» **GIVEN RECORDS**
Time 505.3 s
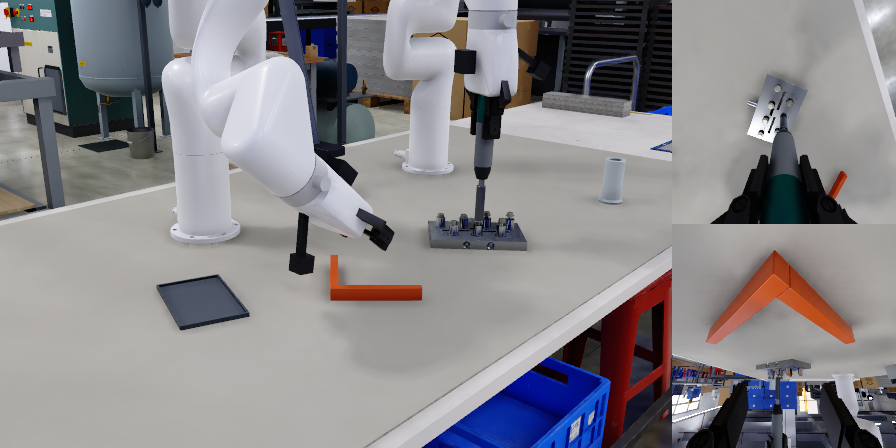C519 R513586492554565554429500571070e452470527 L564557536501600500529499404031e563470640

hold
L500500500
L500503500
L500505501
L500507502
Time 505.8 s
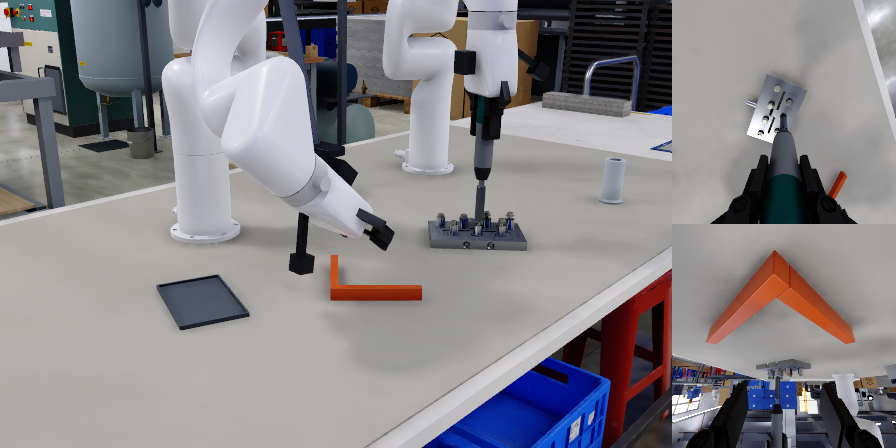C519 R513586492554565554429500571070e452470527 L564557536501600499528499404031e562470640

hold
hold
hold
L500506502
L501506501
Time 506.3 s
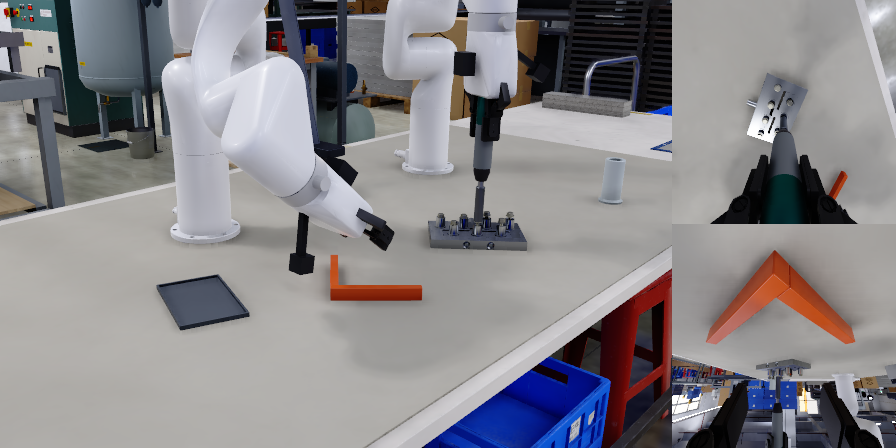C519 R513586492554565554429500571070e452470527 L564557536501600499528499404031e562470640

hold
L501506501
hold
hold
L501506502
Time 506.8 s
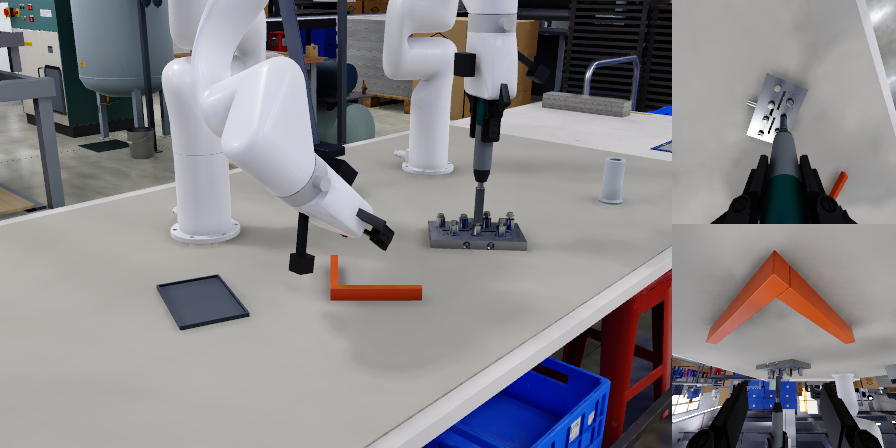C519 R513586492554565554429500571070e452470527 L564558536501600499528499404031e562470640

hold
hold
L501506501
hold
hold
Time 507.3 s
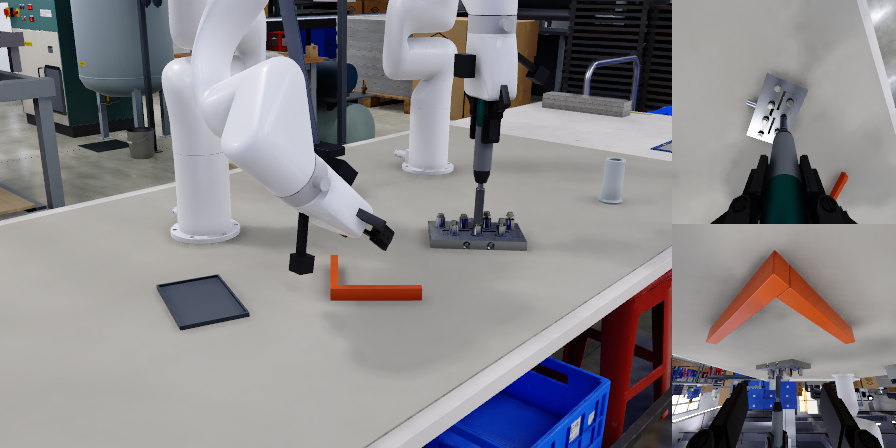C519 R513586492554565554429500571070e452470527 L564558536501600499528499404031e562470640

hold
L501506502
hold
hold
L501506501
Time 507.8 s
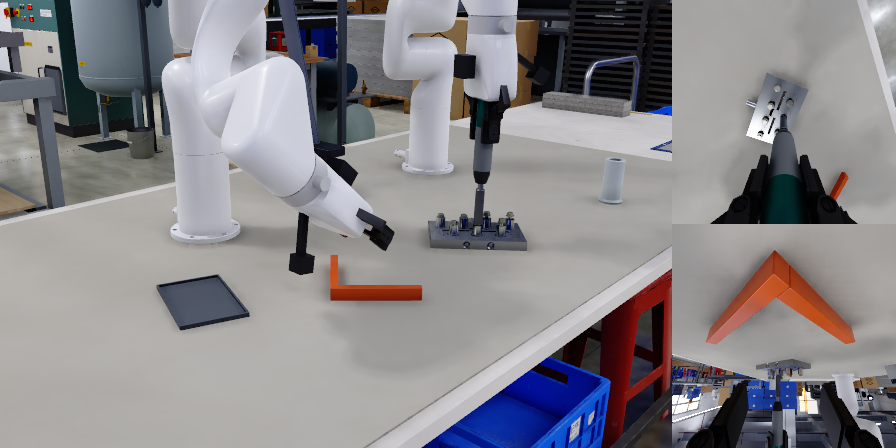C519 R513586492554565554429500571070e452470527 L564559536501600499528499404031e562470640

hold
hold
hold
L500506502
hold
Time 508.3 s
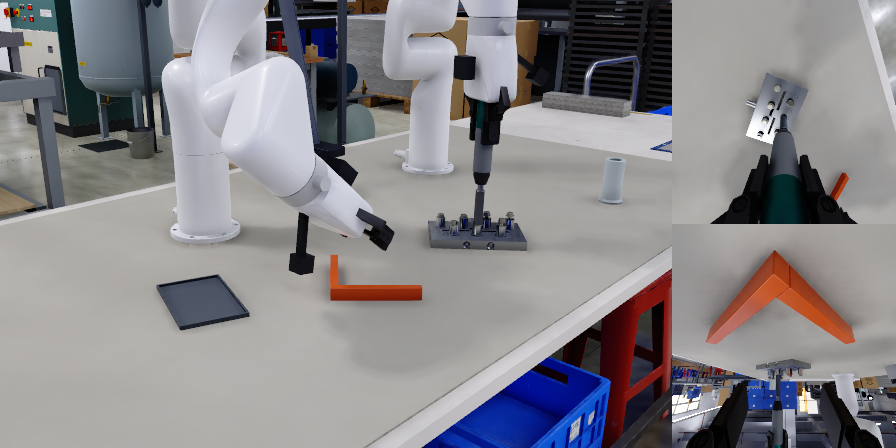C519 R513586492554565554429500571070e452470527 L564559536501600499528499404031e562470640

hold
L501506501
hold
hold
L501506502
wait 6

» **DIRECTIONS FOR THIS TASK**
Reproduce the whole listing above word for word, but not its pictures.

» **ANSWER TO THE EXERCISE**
Time 505.3 s
C519 R513586492554565554429500571070e452470527 L564557536501600500529499404031e563470640

hold
L500500500
L500503500
L500505501
L500507502
Time 505.8 s
C519 R513586492554565554429500571070e452470527 L564557536501600499528499404031e562470640

hold
hold
hold
L500506502
L501506501
Time 506.3 s
C519 R513586492554565554429500571070e452470527 L564557536501600499528499404031e562470640

hold
L501506501
hold
hold
L501506502
Time 506.8 s
C519 R513586492554565554429500571070e452470527 L564558536501600499528499404031e562470640

hold
hold
L501506501
hold
hold
Time 507.3 s
C519 R513586492554565554429500571070e452470527 L564558536501600499528499404031e562470640

hold
L501506502
hold
hold
L501506501
Time 507.8 s
C519 R513586492554565554429500571070e452470527 L564559536501600499528499404031e562470640

hold
hold
hold
L500506502
hold
Time 508.3 s
C519 R513586492554565554429500571070e452470527 L564559536501600499528499404031e562470640

hold
L501506501
hold
hold
L501506502
wait 6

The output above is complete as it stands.